Nando’s wrote to us out of the blue a couple of weeks ago letting us know that Rochelle Schätzl, the world’s foremost authority on Peri-Peri Chili, will be in Vancouver asking if we would be interested in meeting her. Rochelle is an award-winning author and chef from South Africa, the home of the Peri-Peri Chili. She had written a book about it called “Peri-Peri: The Contrasts and Contradictions of the African Bird’s Eye Chili”.
We said yes, because we knew it will be an opportunity to learn more about the Peri-Peri Chili and its exotic flavours … and boy, was that some learnings we had! Never in my imagination could someone share non-stop about everything Peri-Peri for two straight hours. LOL! We had a great time and this is what we learned.
After a few email exchanges, Mark suggested that we meet at the new Nando’s Restaurant in South Burnaby, in the new big boxes shopping mall by Marine Way. We were greeted by Nick, the owner of this outlet, and Mark and Rochelle. Believe it or not, Suanne and I had never been to Nando’s before because we thought that it was just a spicier version of fried chicken.
We found out how different Nando’s is from KFC and Church’s and that it is not quite the fast food the way we know it. Well, it is like a cross between fast food and slow food is how I would describe it. You place your orders at the fastfood style counter and given a wooden block with a number where there will bring the food to your table when it is ready.
This particular store was busy during lunchtime when we were there during a weekday.
Nando’s originated from South Africa in 1987 and is a restaurant with a Portuguese theme. Nando’s operates in 35 countries today with their biggest market in South African and Britain. There were a lot of other facinating stories about Nando’s history and beginings but am not going to bore you with those.
Anyway, this restaurant we visited carries the South African theme with African decor and artifacts. The restaurant was pleasant, clean and tastefully designed.
Rochelle gave a copy of her beautiful book on Peri-Peri. It took her two years of research to write it. It was a privilege to be given the inside scoop of this brilliant pepper and how it is impacting the global culinary landscape. Specialty Food Magazine recently listed the Peri-Peri Chili as one of the Top 10 Flavour Trends of 2009.

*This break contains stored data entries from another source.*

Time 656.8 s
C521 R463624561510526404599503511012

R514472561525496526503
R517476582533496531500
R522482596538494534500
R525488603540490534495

From our time with her, we can clearly see that Rochelle is proud of South Africa, it’s food, people and culture. She told us how the tiny Peri-Peri Chili represents very much a way of life of the South African adding that all restaurants in South Africa will have some form of Peri-Peri.

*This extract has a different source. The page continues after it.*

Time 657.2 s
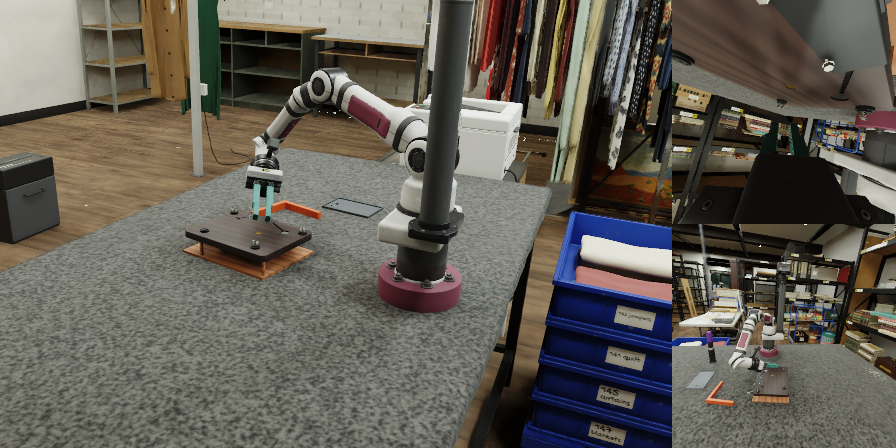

Peri-Peri is the African version of the Bird’s Eye Chili. It is very much like the South East Asian version of Chili Padi or Thai Pepper. This chili packs a punch despite its size. Peri-Peri is used in a dry form and not fresh. Do you know why?
Let’s see a comparison of Scoville Scale (a measurement of hotness) of Peri-Peri Chili against other common peppers:
- Law enforcement grade pepper spray: 5,000,000 Scoville Rating
- Naga Jolikia (Hottest chili in the world): 1,000,000
- Habanero: 100,000 to 300,000
- Peri-Peri: 50,000 to 175,000
- Thai Pepper: 50,000 to 100,000
- Cayenne Pepper: 30,000 to 50,000
- Tabasco Pepper: 30,000 to 50,000
- Chipotle Pepper: 10,000 to 40,000
- Jalapeno Pepper: 3,000 to 8,000
- Bell Pepper: Zero!
There had been attempts to cultivate Peri-Peri Chilies outside of a small region in southern African but all attempts had failed. Rochelle said that the Peri Peri is a chili with a bad attitude … the harsher conditions and weather, the meaner the chili gets. There had not been much success in cultivating the Peri-Peri commercially.
Suanne and I sampled a lot of food at Nando’s but there is one I love a lot … the Chicken Livers ($7). Oh major yum. I guess it is not for everyone but if can get over the texture and the thought of it, chicken liver is really delicious.